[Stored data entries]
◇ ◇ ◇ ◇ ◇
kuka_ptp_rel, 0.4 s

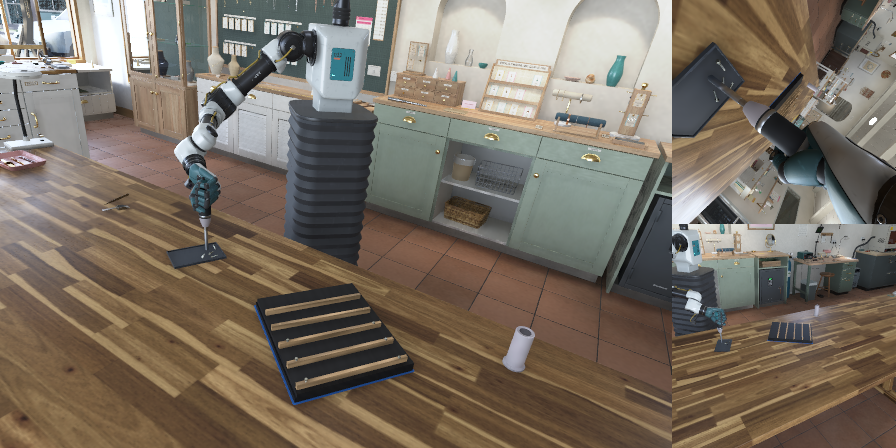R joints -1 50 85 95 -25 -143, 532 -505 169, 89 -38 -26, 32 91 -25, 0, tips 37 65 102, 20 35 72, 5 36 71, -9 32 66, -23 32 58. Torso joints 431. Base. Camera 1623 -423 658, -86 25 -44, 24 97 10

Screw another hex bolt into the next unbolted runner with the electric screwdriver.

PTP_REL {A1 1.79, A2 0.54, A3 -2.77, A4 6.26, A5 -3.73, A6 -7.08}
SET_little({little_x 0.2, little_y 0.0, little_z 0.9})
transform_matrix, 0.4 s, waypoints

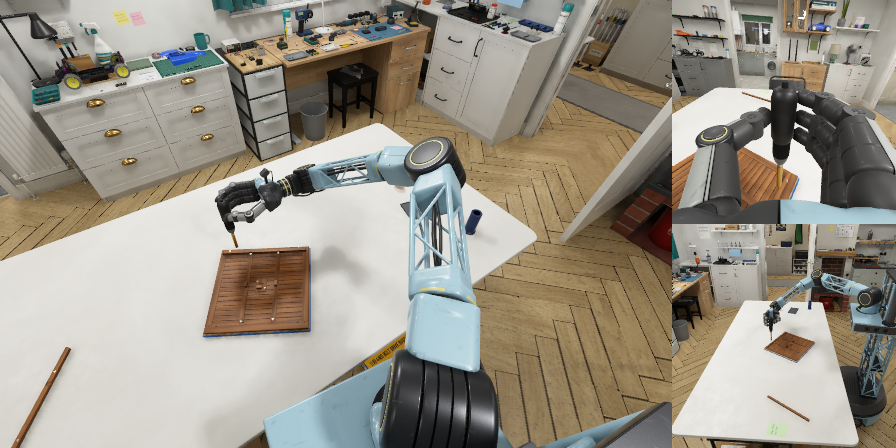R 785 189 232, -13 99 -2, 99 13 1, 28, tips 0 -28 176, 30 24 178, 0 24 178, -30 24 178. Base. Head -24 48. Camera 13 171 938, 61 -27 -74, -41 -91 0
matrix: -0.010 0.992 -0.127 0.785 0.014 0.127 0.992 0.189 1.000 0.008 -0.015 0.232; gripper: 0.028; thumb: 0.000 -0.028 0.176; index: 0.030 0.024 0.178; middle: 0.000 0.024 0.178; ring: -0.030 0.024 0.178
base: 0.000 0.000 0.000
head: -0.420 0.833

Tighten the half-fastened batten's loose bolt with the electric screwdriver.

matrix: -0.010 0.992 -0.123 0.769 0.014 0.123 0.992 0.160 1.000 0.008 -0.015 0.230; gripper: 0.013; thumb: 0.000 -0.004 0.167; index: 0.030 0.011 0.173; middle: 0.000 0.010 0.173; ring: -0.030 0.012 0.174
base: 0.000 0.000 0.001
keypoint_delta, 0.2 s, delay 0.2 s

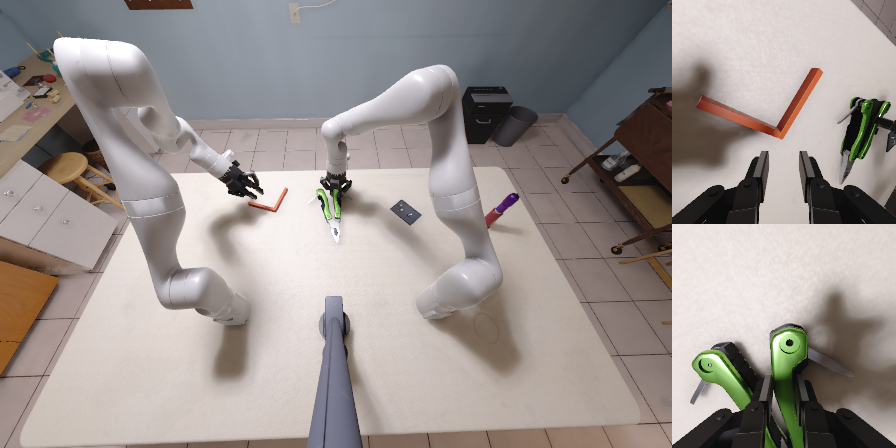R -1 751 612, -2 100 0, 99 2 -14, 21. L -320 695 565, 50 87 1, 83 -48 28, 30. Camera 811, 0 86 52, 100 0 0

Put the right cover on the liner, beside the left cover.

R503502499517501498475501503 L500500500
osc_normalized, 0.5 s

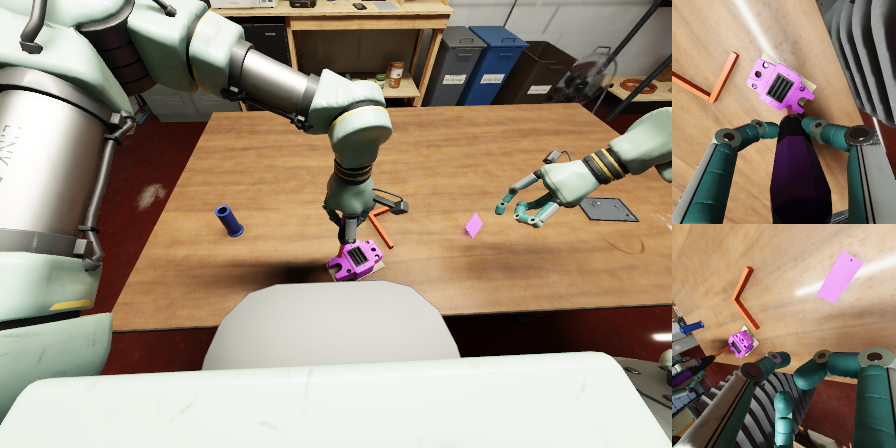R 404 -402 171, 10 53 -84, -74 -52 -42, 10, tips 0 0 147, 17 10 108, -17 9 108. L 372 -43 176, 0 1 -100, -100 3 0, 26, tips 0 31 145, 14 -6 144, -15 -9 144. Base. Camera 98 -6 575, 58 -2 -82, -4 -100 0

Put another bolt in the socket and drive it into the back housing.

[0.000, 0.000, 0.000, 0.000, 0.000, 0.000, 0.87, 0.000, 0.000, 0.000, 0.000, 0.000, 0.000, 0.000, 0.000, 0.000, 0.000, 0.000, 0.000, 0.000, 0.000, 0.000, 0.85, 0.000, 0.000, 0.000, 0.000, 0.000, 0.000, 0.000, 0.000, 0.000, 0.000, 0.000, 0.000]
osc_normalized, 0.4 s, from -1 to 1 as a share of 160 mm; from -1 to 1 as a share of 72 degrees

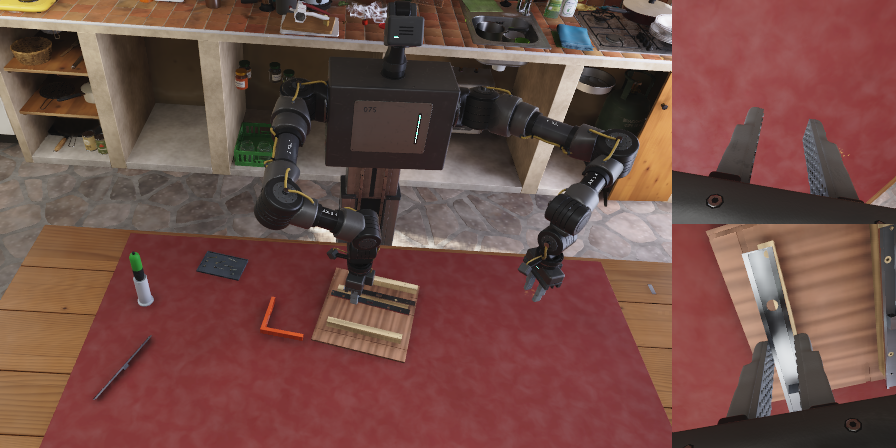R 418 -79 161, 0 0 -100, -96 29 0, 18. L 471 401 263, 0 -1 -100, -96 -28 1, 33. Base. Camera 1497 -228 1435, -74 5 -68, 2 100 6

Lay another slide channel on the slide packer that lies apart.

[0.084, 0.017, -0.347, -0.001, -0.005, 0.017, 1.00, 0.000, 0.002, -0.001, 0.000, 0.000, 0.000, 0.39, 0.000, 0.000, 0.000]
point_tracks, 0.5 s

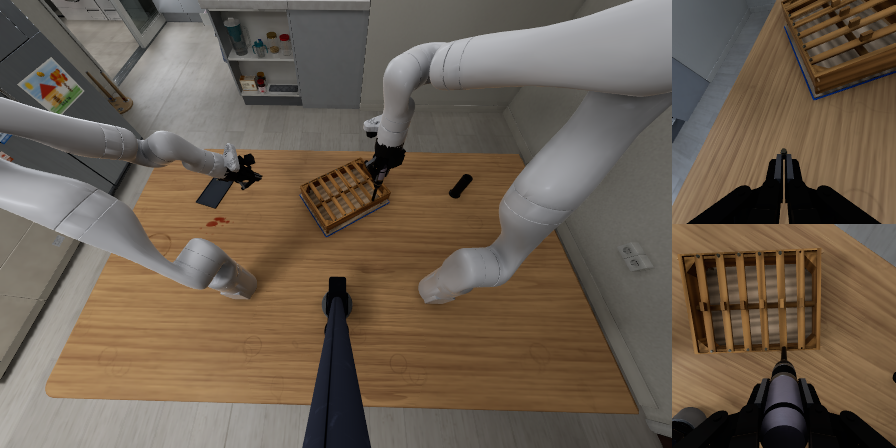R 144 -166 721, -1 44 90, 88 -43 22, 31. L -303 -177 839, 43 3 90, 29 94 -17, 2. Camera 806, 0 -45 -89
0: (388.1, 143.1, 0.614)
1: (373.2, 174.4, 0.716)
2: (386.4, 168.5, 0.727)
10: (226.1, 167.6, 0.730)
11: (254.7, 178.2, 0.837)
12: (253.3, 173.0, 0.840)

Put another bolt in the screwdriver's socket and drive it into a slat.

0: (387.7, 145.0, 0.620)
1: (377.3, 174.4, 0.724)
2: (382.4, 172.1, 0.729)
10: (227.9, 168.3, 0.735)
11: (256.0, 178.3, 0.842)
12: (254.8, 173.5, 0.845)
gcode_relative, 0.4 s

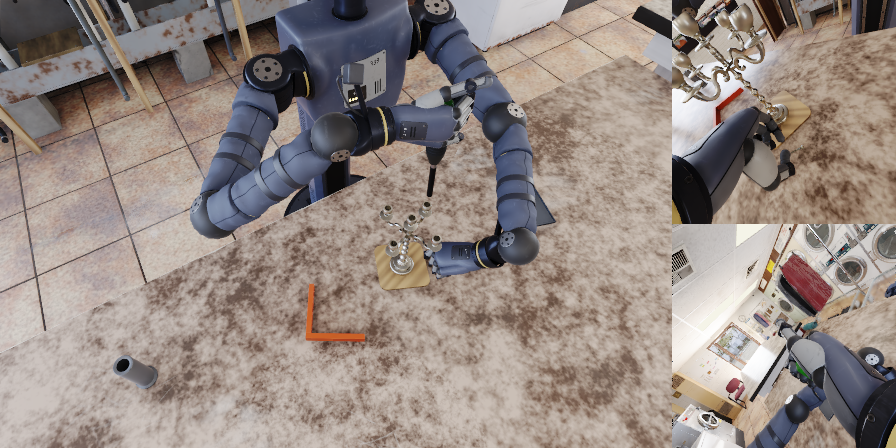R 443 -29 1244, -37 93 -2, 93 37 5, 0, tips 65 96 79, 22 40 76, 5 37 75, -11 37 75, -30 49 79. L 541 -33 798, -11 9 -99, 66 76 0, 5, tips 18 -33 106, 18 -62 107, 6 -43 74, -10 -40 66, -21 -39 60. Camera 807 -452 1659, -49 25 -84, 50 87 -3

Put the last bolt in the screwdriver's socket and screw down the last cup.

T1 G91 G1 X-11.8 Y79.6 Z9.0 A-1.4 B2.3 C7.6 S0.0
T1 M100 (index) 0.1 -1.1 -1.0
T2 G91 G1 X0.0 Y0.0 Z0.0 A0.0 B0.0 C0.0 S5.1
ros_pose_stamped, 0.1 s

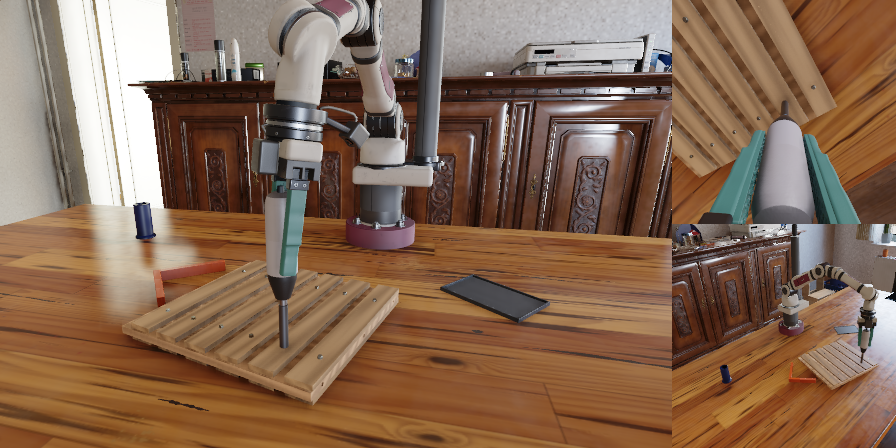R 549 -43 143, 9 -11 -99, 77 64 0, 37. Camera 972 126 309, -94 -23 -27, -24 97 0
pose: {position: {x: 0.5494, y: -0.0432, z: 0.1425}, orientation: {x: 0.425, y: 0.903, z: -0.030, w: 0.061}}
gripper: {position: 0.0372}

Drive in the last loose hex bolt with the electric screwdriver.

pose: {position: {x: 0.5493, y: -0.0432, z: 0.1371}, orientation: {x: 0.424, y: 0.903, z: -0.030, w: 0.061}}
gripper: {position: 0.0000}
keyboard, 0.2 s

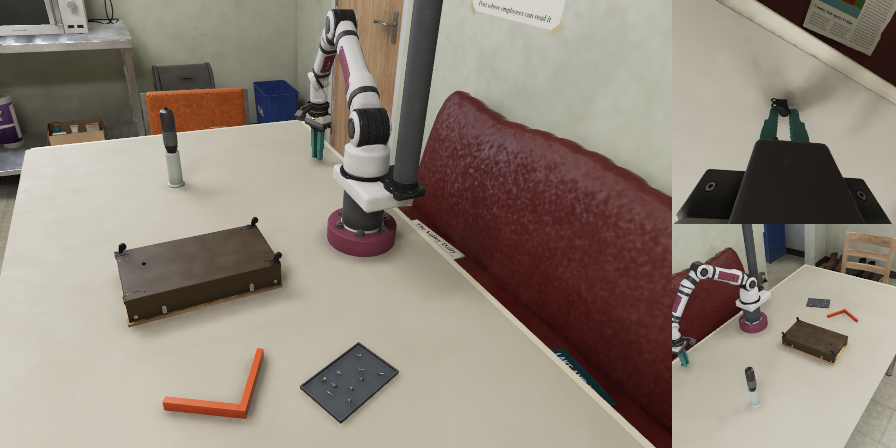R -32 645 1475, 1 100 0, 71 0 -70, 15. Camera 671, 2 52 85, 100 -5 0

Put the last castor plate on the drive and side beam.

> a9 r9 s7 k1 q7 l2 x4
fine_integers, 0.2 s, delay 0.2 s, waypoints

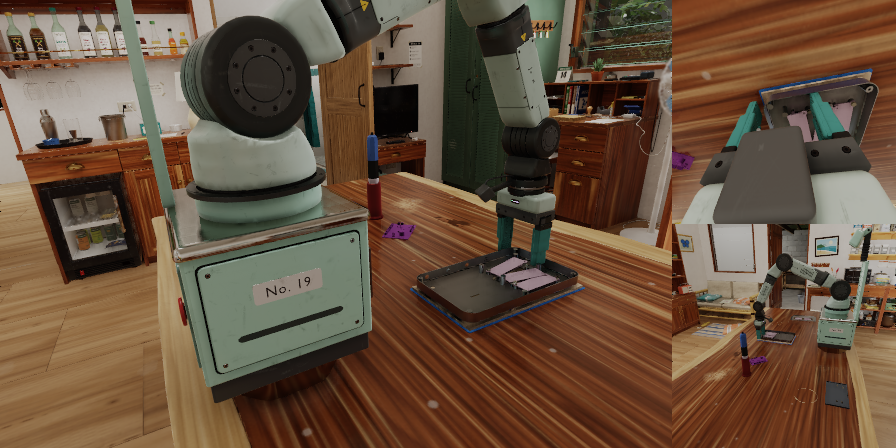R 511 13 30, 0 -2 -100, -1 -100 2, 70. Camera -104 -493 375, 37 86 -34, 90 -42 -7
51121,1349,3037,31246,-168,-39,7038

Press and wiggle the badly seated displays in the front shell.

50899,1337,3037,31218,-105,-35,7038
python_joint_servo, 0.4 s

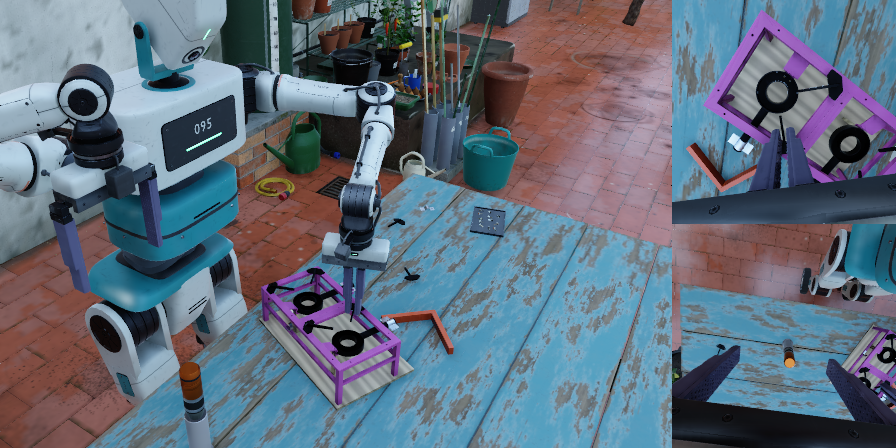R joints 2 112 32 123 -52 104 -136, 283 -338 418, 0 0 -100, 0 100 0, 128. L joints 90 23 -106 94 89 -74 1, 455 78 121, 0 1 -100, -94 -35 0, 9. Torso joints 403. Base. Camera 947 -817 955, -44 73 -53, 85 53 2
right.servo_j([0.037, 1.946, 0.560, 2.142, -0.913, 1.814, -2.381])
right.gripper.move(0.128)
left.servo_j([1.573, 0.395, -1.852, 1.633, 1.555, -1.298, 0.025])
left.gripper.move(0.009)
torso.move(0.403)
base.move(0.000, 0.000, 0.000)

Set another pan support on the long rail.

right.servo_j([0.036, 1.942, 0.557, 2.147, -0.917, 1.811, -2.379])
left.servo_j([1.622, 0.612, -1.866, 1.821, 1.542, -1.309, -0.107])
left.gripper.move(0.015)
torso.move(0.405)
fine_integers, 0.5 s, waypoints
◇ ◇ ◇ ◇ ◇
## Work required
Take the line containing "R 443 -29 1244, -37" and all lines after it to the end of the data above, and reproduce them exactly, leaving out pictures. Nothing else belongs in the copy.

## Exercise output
R 443 -29 1244, -37 93 -2, 93 37 5, 0, tips 65 96 79, 22 40 76, 5 37 75, -11 37 75, -30 49 79. L 541 -33 798, -11 9 -99, 66 76 0, 5, tips 18 -33 106, 18 -62 107, 6 -43 74, -10 -40 66, -21 -39 60. Camera 807 -452 1659, -49 25 -84, 50 87 -3

Put the last bolt in the screwdriver's socket and screw down the last cup.

T1 G91 G1 X-11.8 Y79.6 Z9.0 A-1.4 B2.3 C7.6 S0.0
T1 M100 (index) 0.1 -1.1 -1.0
T2 G91 G1 X0.0 Y0.0 Z0.0 A0.0 B0.0 C0.0 S5.1
ros_pose_stamped, 0.1 s

R 549 -43 143, 9 -11 -99, 77 64 0, 37. Camera 972 126 309, -94 -23 -27, -24 97 0
pose: {position: {x: 0.5494, y: -0.0432, z: 0.1425}, orientation: {x: 0.425, y: 0.903, z: -0.030, w: 0.061}}
gripper: {position: 0.0372}

Drive in the last loose hex bolt with the electric screwdriver.

pose: {position: {x: 0.5493, y: -0.0432, z: 0.1371}, orientation: {x: 0.424, y: 0.903, z: -0.030, w: 0.061}}
gripper: {position: 0.0000}
keyboard, 0.2 s

R -32 645 1475, 1 100 0, 71 0 -70, 15. Camera 671, 2 52 85, 100 -5 0

Put the last castor plate on the drive and side beam.

> a9 r9 s7 k1 q7 l2 x4
fine_integers, 0.2 s, delay 0.2 s, waypoints

R 511 13 30, 0 -2 -100, -1 -100 2, 70. Camera -104 -493 375, 37 86 -34, 90 -42 -7
51121,1349,3037,31246,-168,-39,7038

Press and wiggle the badly seated displays in the front shell.

50899,1337,3037,31218,-105,-35,7038
python_joint_servo, 0.4 s

R joints 2 112 32 123 -52 104 -136, 283 -338 418, 0 0 -100, 0 100 0, 128. L joints 90 23 -106 94 89 -74 1, 455 78 121, 0 1 -100, -94 -35 0, 9. Torso joints 403. Base. Camera 947 -817 955, -44 73 -53, 85 53 2
right.servo_j([0.037, 1.946, 0.560, 2.142, -0.913, 1.814, -2.381])
right.gripper.move(0.128)
left.servo_j([1.573, 0.395, -1.852, 1.633, 1.555, -1.298, 0.025])
left.gripper.move(0.009)
torso.move(0.403)
base.move(0.000, 0.000, 0.000)

Set another pan support on the long rail.

right.servo_j([0.036, 1.942, 0.557, 2.147, -0.917, 1.811, -2.379])
left.servo_j([1.622, 0.612, -1.866, 1.821, 1.542, -1.309, -0.107])
left.gripper.move(0.015)
torso.move(0.405)
fine_integers, 0.5 s, waypoints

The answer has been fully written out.